James Dunbar

Personal information
- Full name: James Ralph Dunbar
- Born: July 17, 1930 Crawfordsville, Indiana, U.S.
- Died: May 14, 2018 (aged 87) The Woodlands, Texas
- Resting place: USNA, Annapolis, Maryland

Medal record
Men's rowing
Representing the United States
Olympic Games
| Gold medal – first place | 1952 Helsinki | Eight |

= James Dunbar (rower) =

American rower (1930–2018)

James Ralph "Jim" Dunbar (July 17, 1930 - May 14, 2018) was an American competition rower and Olympic champion. He was born in Crawfordsville, Indiana. At the 1952 Summer Olympics in Helsinki, Finland, he and his teammates, all members of the U.S. Naval Academy's Crew Team, captured the gold medal in the men's eight rowing competition for the U.S.

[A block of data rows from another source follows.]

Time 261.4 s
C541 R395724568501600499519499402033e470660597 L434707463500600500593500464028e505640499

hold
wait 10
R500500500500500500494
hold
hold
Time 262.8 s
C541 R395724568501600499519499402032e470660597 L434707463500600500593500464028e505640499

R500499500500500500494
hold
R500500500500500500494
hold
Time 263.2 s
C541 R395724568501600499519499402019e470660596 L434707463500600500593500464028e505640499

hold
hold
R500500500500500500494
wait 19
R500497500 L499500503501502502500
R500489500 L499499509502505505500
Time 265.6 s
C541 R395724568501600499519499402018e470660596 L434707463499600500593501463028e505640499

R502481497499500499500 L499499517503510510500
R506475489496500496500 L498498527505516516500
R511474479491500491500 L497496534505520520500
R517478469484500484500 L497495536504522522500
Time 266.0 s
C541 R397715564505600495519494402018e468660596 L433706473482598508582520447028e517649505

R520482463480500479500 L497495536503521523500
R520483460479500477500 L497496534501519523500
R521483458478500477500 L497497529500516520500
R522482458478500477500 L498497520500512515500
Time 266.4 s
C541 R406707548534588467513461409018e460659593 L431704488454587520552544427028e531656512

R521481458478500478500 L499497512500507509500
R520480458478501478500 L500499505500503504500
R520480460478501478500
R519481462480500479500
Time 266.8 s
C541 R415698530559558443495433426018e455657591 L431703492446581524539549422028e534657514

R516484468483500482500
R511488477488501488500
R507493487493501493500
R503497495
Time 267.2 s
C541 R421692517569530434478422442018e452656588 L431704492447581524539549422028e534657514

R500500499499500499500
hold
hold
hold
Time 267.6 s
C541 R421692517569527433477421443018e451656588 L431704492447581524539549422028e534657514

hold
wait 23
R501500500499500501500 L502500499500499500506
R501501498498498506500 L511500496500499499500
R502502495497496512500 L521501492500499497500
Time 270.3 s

Following his Olympic win, Dunbar graduated from the United States Naval Academy and joined the U.S. Air Force where he spent his career as a fighter pilot, retiring as a full colonel in 1982. He flew an F-105 Thunderchief in combat in the Vietnam War, and received the Distinguished Flying Cross. He has stayed connected to the sport of rowing by coaching high school rowing teams, including the J.E.B. Stuart High School Crew Team in Fairfax County, Virginia. He has also raised money for local rowing teams and was involved in choosing the site for rowing competition in the 1996 Olympic Games in Atlanta.